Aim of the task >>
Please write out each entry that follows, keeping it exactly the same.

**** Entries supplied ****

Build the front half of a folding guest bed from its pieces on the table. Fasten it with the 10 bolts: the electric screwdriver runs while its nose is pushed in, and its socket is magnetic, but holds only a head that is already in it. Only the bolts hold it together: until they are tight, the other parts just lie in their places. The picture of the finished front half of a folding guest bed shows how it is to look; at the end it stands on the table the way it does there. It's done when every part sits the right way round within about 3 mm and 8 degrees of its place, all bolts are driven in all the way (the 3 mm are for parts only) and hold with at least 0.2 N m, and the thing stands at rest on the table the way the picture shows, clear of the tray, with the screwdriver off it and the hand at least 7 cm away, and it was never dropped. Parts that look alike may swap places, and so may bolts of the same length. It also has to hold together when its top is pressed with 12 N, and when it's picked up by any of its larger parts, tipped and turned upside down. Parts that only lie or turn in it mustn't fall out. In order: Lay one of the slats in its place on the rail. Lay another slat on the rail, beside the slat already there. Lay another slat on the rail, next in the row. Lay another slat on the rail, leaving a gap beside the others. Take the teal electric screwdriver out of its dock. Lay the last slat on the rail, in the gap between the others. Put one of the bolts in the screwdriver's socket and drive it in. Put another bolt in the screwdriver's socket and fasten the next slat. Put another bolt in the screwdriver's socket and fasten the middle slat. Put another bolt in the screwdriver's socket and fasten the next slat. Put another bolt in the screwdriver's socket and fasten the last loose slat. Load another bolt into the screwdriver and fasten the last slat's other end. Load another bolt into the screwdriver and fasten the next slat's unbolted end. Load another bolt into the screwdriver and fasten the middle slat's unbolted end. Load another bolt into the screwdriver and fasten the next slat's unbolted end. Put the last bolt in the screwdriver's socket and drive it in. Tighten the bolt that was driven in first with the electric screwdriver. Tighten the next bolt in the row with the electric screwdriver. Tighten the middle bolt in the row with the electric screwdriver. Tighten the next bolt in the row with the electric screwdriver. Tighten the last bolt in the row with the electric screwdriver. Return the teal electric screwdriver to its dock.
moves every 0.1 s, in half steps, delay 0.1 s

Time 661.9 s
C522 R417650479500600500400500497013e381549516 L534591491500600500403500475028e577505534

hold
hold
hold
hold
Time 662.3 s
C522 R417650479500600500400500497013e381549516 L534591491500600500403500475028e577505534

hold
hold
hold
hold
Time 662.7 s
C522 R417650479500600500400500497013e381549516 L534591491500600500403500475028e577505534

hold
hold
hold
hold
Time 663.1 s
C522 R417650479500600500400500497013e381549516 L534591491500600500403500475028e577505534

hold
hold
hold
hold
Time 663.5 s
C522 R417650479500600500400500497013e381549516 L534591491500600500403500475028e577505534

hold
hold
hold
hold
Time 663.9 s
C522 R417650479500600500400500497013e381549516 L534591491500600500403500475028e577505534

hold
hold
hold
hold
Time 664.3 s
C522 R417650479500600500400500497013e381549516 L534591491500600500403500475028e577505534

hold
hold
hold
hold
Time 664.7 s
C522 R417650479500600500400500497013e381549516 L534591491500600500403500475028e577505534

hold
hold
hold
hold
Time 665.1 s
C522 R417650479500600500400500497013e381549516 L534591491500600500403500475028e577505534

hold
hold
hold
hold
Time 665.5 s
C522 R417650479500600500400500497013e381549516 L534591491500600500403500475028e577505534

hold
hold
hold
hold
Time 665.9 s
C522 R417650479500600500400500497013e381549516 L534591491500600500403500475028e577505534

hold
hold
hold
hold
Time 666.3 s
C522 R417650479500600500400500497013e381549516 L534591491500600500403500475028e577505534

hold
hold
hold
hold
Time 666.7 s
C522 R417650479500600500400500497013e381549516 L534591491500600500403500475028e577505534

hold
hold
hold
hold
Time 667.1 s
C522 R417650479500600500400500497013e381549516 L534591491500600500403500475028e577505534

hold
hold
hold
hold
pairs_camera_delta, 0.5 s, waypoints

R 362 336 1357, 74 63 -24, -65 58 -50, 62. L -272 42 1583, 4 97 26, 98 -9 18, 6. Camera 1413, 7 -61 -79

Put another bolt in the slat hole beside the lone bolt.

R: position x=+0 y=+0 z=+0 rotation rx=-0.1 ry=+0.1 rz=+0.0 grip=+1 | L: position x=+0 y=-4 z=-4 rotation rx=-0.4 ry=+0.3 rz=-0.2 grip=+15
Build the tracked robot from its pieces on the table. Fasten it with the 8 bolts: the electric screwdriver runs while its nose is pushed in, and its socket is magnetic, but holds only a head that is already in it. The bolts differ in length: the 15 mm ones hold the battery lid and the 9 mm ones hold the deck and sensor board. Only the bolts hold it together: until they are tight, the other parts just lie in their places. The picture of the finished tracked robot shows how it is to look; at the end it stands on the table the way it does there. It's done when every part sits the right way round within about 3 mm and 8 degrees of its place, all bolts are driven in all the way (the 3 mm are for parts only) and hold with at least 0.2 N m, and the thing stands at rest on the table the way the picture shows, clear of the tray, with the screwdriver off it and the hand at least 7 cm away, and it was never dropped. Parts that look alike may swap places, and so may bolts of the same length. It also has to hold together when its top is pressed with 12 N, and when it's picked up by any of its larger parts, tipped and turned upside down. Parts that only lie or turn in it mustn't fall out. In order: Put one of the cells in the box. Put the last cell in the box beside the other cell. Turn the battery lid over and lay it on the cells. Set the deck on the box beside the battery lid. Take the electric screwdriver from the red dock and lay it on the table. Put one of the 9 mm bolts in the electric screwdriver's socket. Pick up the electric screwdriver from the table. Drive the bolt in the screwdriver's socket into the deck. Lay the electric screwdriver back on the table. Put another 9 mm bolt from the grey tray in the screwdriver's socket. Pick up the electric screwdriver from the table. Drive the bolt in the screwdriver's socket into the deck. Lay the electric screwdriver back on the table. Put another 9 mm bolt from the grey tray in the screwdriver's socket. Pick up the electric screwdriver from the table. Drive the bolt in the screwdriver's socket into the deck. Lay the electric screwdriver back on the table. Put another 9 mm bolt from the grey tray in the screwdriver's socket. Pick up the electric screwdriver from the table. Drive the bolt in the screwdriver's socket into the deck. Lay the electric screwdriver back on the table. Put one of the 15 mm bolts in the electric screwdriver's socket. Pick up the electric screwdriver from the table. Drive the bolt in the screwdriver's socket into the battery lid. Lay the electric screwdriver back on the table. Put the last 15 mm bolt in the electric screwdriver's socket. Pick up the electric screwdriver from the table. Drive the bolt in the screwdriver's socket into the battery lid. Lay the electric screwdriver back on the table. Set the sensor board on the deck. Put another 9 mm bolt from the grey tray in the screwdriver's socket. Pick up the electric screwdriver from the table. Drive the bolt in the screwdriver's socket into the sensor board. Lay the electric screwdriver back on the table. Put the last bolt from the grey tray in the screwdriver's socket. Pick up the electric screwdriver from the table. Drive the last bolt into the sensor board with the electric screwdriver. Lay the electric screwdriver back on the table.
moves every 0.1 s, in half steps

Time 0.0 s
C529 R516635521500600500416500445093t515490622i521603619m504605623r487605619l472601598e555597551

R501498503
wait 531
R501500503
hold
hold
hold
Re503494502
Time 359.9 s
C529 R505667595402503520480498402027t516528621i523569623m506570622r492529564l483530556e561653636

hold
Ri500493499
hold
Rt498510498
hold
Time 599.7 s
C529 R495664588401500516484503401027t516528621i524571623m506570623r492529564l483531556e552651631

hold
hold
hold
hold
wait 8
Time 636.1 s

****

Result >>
Build the front half of a folding guest bed from its pieces on the table. Fasten it with the 10 bolts: the electric screwdriver runs while its nose is pushed in, and its socket is magnetic, but holds only a head that is already in it. Only the bolts hold it together: until they are tight, the other parts just lie in their places. The picture of the finished front half of a folding guest bed shows how it is to look; at the end it stands on the table the way it does there. It's done when every part sits the right way round within about 3 mm and 8 degrees of its place, all bolts are driven in all the way (the 3 mm are for parts only) and hold with at least 0.2 N m, and the thing stands at rest on the table the way the picture shows, clear of the tray, with the screwdriver off it and the hand at least 7 cm away, and it was never dropped. Parts that look alike may swap places, and so may bolts of the same length. It also has to hold together when its top is pressed with 12 N, and when it's picked up by any of its larger parts, tipped and turned upside down. Parts that only lie or turn in it mustn't fall out. In order: Lay one of the slats in its place on the rail. Lay another slat on the rail, beside the slat already there. Lay another slat on the rail, next in the row. Lay another slat on the rail, leaving a gap beside the others. Take the teal electric screwdriver out of its dock. Lay the last slat on the rail, in the gap between the others. Put one of the bolts in the screwdriver's socket and drive it in. Put another bolt in the screwdriver's socket and fasten the next slat. Put another bolt in the screwdriver's socket and fasten the middle slat. Put another bolt in the screwdriver's socket and fasten the next slat. Put another bolt in the screwdriver's socket and fasten the last loose slat. Load another bolt into the screwdriver and fasten the last slat's other end. Load another bolt into the screwdriver and fasten the next slat's unbolted end. Load another bolt into the screwdriver and fasten the middle slat's unbolted end. Load another bolt into the screwdriver and fasten the next slat's unbolted end. Put the last bolt in the screwdriver's socket and drive it in. Tighten the bolt that was driven in first with the electric screwdriver. Tighten the next bolt in the row with the electric screwdriver. Tighten the middle bolt in the row with the electric screwdriver. Tighten the next bolt in the row with the electric screwdriver. Tighten the last bolt in the row with the electric screwdriver. Return the teal electric screwdriver to its dock.
moves every 0.1 s, in half steps, delay 0.1 s

Time 661.9 s
C522 R417650479500600500400500497013e381549516 L534591491500600500403500475028e577505534

hold
hold
hold
hold
Time 662.3 s
C522 R417650479500600500400500497013e381549516 L534591491500600500403500475028e577505534

hold
hold
hold
hold
Time 662.7 s
C522 R417650479500600500400500497013e381549516 L534591491500600500403500475028e577505534

hold
hold
hold
hold
Time 663.1 s
C522 R417650479500600500400500497013e381549516 L534591491500600500403500475028e577505534

hold
hold
hold
hold
Time 663.5 s
C522 R417650479500600500400500497013e381549516 L534591491500600500403500475028e577505534

hold
hold
hold
hold
Time 663.9 s
C522 R417650479500600500400500497013e381549516 L534591491500600500403500475028e577505534

hold
hold
hold
hold
Time 664.3 s
C522 R417650479500600500400500497013e381549516 L534591491500600500403500475028e577505534

hold
hold
hold
hold
Time 664.7 s
C522 R417650479500600500400500497013e381549516 L534591491500600500403500475028e577505534

hold
hold
hold
hold
Time 665.1 s
C522 R417650479500600500400500497013e381549516 L534591491500600500403500475028e577505534

hold
hold
hold
hold
Time 665.5 s
C522 R417650479500600500400500497013e381549516 L534591491500600500403500475028e577505534

hold
hold
hold
hold
Time 665.9 s
C522 R417650479500600500400500497013e381549516 L534591491500600500403500475028e577505534

hold
hold
hold
hold
Time 666.3 s
C522 R417650479500600500400500497013e381549516 L534591491500600500403500475028e577505534

hold
hold
hold
hold
Time 666.7 s
C522 R417650479500600500400500497013e381549516 L534591491500600500403500475028e577505534

hold
hold
hold
hold
Time 667.1 s
C522 R417650479500600500400500497013e381549516 L534591491500600500403500475028e577505534

hold
hold
hold
hold
pairs_camera_delta, 0.5 s, waypoints

R 362 336 1357, 74 63 -24, -65 58 -50, 62. L -272 42 1583, 4 97 26, 98 -9 18, 6. Camera 1413, 7 -61 -79

Put another bolt in the slat hole beside the lone bolt.

R: position x=+0 y=+0 z=+0 rotation rx=-0.1 ry=+0.1 rz=+0.0 grip=+1 | L: position x=+0 y=-4 z=-4 rotation rx=-0.4 ry=+0.3 rz=-0.2 grip=+15
Build the tracked robot from its pieces on the table. Fasten it with the 8 bolts: the electric screwdriver runs while its nose is pushed in, and its socket is magnetic, but holds only a head that is already in it. The bolts differ in length: the 15 mm ones hold the battery lid and the 9 mm ones hold the deck and sensor board. Only the bolts hold it together: until they are tight, the other parts just lie in their places. The picture of the finished tracked robot shows how it is to look; at the end it stands on the table the way it does there. It's done when every part sits the right way round within about 3 mm and 8 degrees of its place, all bolts are driven in all the way (the 3 mm are for parts only) and hold with at least 0.2 N m, and the thing stands at rest on the table the way the picture shows, clear of the tray, with the screwdriver off it and the hand at least 7 cm away, and it was never dropped. Parts that look alike may swap places, and so may bolts of the same length. It also has to hold together when its top is pressed with 12 N, and when it's picked up by any of its larger parts, tipped and turned upside down. Parts that only lie or turn in it mustn't fall out. In order: Put one of the cells in the box. Put the last cell in the box beside the other cell. Turn the battery lid over and lay it on the cells. Set the deck on the box beside the battery lid. Take the electric screwdriver from the red dock and lay it on the table. Put one of the 9 mm bolts in the electric screwdriver's socket. Pick up the electric screwdriver from the table. Drive the bolt in the screwdriver's socket into the deck. Lay the electric screwdriver back on the table. Put another 9 mm bolt from the grey tray in the screwdriver's socket. Pick up the electric screwdriver from the table. Drive the bolt in the screwdriver's socket into the deck. Lay the electric screwdriver back on the table. Put another 9 mm bolt from the grey tray in the screwdriver's socket. Pick up the electric screwdriver from the table. Drive the bolt in the screwdriver's socket into the deck. Lay the electric screwdriver back on the table. Put another 9 mm bolt from the grey tray in the screwdriver's socket. Pick up the electric screwdriver from the table. Drive the bolt in the screwdriver's socket into the deck. Lay the electric screwdriver back on the table. Put one of the 15 mm bolts in the electric screwdriver's socket. Pick up the electric screwdriver from the table. Drive the bolt in the screwdriver's socket into the battery lid. Lay the electric screwdriver back on the table. Put the last 15 mm bolt in the electric screwdriver's socket. Pick up the electric screwdriver from the table. Drive the bolt in the screwdriver's socket into the battery lid. Lay the electric screwdriver back on the table. Set the sensor board on the deck. Put another 9 mm bolt from the grey tray in the screwdriver's socket. Pick up the electric screwdriver from the table. Drive the bolt in the screwdriver's socket into the sensor board. Lay the electric screwdriver back on the table. Put the last bolt from the grey tray in the screwdriver's socket. Pick up the electric screwdriver from the table. Drive the last bolt into the sensor board with the electric screwdriver. Lay the electric screwdriver back on the table.
moves every 0.1 s, in half steps

Time 0.0 s
C529 R516635521500600500416500445093t515490622i521603619m504605623r487605619l472601598e555597551

R501498503
wait 531
R501500503
hold
hold
hold
Re503494502
Time 359.9 s
C529 R505667595402503520480498402027t516528621i523569623m506570622r492529564l483530556e561653636

hold
Ri500493499
hold
Rt498510498
hold
Time 599.7 s
C529 R495664588401500516484503401027t516528621i524571623m506570623r492529564l483531556e552651631

hold
hold
hold
hold
wait 8
Time 636.1 s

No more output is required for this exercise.